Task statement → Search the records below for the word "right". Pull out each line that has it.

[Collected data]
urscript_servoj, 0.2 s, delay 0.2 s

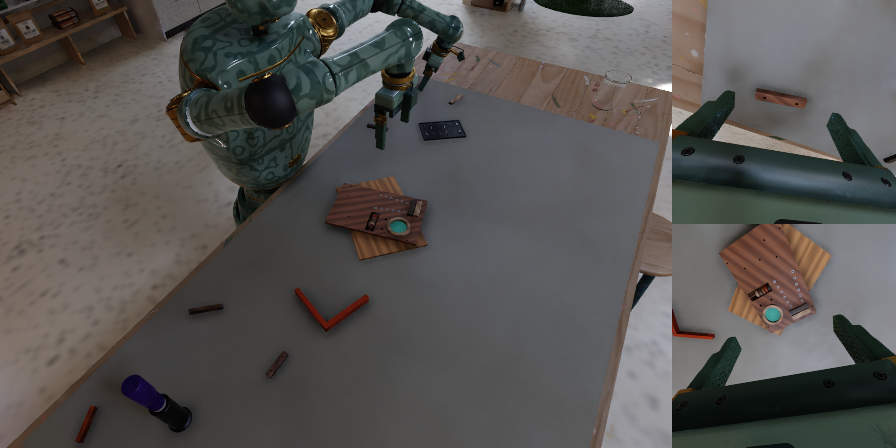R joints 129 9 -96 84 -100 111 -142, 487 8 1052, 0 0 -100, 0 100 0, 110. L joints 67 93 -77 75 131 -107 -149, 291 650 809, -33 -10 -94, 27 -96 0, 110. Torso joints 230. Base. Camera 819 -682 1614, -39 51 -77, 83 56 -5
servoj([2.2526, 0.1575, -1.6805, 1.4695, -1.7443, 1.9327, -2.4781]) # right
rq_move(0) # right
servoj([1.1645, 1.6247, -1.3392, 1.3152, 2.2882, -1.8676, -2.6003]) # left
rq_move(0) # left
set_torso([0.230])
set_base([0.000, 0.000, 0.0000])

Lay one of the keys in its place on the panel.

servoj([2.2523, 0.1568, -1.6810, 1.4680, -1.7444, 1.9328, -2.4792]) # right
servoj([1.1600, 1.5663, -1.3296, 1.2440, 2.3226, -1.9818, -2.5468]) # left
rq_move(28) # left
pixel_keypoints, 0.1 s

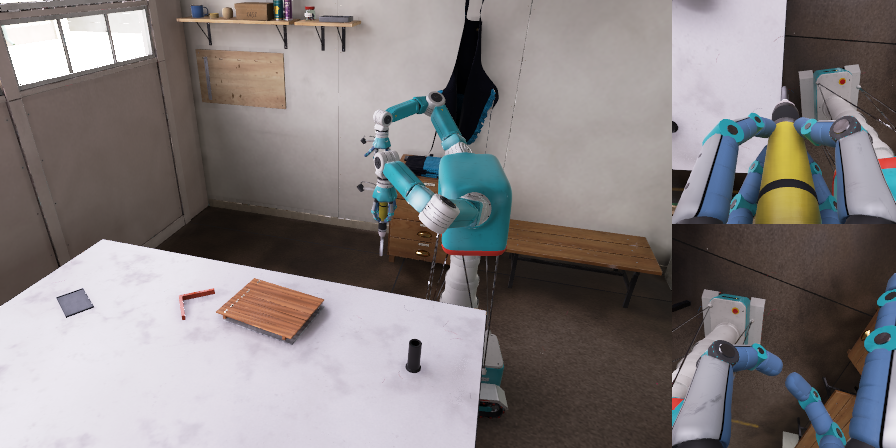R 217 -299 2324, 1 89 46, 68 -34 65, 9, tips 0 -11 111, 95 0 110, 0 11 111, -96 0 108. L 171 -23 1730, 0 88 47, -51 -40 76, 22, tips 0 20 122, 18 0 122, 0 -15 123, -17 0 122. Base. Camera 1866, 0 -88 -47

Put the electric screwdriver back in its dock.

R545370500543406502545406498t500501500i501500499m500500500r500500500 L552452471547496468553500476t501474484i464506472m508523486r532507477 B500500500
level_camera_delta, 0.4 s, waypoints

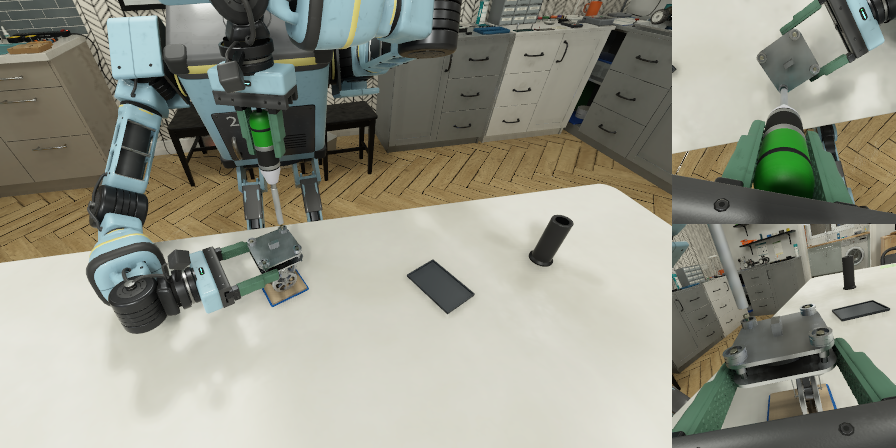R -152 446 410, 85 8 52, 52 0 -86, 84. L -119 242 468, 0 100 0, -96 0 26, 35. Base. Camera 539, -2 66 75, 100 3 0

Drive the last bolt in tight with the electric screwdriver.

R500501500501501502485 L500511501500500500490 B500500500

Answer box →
servoj([2.2526, 0.1575, -1.6805, 1.4695, -1.7443, 1.9327, -2.4781]) # right
rq_move(0) # right
servoj([2.2523, 0.1568, -1.6810, 1.4680, -1.7444, 1.9328, -2.4792]) # right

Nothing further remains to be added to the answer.